Universally Unique Lexicographically Sortable Identifiers (ULID) are leveraged for plant production and subsequent stages like harvest, quality assurance, production, transportation, and point of sale workflows, capturing business information and key performance indicators. ULIDs are linked into a network which follows cannabis’ chain-of-custody and is capable of material trace-back to the origin. Capable of producing 280 unique 26-digit identifiers per millisecond, ULID identifiers in QR Code representations ensure each action and object in a workflow is properly and uniquely identified, and can be mapped again to another stage in the production workflow. QR Codes have a track record demonstrating their fast
responsiveness, wear-and-tear resilience, and being a more ecologically and financially sound approach than RFID tagging of plants and material. However, the OpenTHC Platform can adapt to electronic forms of asset tags like RFID, allowing businesses to buy the tags on the open market and then assign platform-defined object identifiers to them.

Another benefit of the OpenTHC approach is our practice of Lean Product Development which in programming helps minimize business risk, gives a scientific basis for outcome assessment during development, and maximizes returns on investments. Sometimes a patient can articulate discomfort, but only their doctor understands their diagnosis or treatments. When our clients demonstrate a technological problem, lean product development is an efficiency which keeps our team nimble in troubleshooting solutions.

In addition to the business side of OpenTHC, our executive team will be establishing the OpenTHC Foundation. The group will be a nonprofit organization owning all intellectual property granted to it by OpenTHC or the open source community.

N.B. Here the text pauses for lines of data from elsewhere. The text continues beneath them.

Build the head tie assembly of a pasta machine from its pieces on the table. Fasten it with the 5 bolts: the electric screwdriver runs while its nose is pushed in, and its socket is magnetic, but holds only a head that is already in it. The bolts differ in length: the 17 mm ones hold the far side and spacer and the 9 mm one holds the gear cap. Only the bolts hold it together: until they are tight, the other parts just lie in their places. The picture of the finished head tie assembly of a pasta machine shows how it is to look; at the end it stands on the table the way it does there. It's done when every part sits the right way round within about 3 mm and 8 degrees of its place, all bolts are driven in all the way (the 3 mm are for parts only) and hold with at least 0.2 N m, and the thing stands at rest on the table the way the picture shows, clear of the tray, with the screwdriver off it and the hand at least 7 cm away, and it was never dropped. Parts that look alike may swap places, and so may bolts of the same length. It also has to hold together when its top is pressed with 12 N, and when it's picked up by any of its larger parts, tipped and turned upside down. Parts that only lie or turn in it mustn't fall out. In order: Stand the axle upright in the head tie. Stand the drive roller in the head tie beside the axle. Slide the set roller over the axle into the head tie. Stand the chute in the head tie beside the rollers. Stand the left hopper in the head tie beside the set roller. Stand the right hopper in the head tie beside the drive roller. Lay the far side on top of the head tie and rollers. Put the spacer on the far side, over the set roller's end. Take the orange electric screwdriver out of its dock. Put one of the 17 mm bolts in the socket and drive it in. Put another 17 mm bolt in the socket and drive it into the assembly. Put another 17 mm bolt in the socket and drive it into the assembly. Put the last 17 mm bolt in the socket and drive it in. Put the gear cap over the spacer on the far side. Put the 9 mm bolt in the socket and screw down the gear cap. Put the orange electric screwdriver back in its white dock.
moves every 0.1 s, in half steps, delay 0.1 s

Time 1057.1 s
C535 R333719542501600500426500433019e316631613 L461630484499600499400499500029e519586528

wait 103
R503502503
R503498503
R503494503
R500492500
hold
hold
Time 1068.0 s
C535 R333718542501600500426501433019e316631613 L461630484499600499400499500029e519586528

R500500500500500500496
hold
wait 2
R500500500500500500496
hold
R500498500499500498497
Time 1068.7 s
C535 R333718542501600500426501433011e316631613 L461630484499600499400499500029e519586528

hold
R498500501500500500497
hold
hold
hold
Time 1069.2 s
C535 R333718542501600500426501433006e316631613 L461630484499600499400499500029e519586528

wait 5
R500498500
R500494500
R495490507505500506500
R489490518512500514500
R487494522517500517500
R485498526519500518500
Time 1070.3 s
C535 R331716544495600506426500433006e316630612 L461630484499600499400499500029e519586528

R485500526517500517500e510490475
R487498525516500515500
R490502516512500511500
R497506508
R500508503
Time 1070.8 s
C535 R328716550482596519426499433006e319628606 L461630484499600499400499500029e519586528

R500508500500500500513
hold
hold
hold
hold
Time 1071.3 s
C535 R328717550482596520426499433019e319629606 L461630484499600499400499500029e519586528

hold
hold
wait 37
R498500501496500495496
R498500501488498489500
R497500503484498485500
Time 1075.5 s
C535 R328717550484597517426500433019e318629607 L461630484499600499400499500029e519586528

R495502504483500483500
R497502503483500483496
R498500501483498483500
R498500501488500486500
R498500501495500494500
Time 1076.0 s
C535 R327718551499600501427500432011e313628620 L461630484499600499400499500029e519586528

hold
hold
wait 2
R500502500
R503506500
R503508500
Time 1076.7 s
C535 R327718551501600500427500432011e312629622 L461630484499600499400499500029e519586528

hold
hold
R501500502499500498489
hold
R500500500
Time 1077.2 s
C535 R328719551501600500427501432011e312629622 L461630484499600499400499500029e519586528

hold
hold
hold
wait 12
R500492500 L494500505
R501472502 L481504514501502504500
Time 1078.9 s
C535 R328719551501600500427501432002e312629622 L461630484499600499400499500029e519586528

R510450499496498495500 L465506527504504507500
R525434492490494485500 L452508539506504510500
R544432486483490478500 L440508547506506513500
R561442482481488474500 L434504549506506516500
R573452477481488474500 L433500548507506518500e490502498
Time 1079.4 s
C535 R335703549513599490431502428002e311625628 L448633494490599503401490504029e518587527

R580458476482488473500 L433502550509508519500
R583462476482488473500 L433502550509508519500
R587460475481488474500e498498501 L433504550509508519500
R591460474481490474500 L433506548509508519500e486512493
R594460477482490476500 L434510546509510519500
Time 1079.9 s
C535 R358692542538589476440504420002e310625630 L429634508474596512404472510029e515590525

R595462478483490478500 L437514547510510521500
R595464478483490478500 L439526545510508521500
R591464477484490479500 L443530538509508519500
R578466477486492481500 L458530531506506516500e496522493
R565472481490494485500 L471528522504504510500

The values of OpenTHC as a technology firm are straightforward:

  • Stability for the business owners and for the software, as well as for other technology providers.
  • Reliability and consistency in tracking and reporting functions necessary to keep the industry moving.
  • Compatibility for all license types and actors that allows them to communicate when using a common traceability platform.
  • A business and regulator sector which recognizes these other values can only be achieved by working together, with a spirit of community and consensus.

For a decade OpenTHC has offered a flexible, thorough, economically viable, and socially conscious approach to comprehensive cannabis traceability and reporting needs. Through a tradition of moving the data obstacles related to cannabis, we’ve helped our clients, and legalization, successed. In the coming weeks we’ll be publishing additional details about our team, our technology, and the kinds of challenges we can help elected officials and entrepreneurs solve. With the data needs for cannabis certain to grow in the coming years, our team has the services and expertise needed to meet the moment.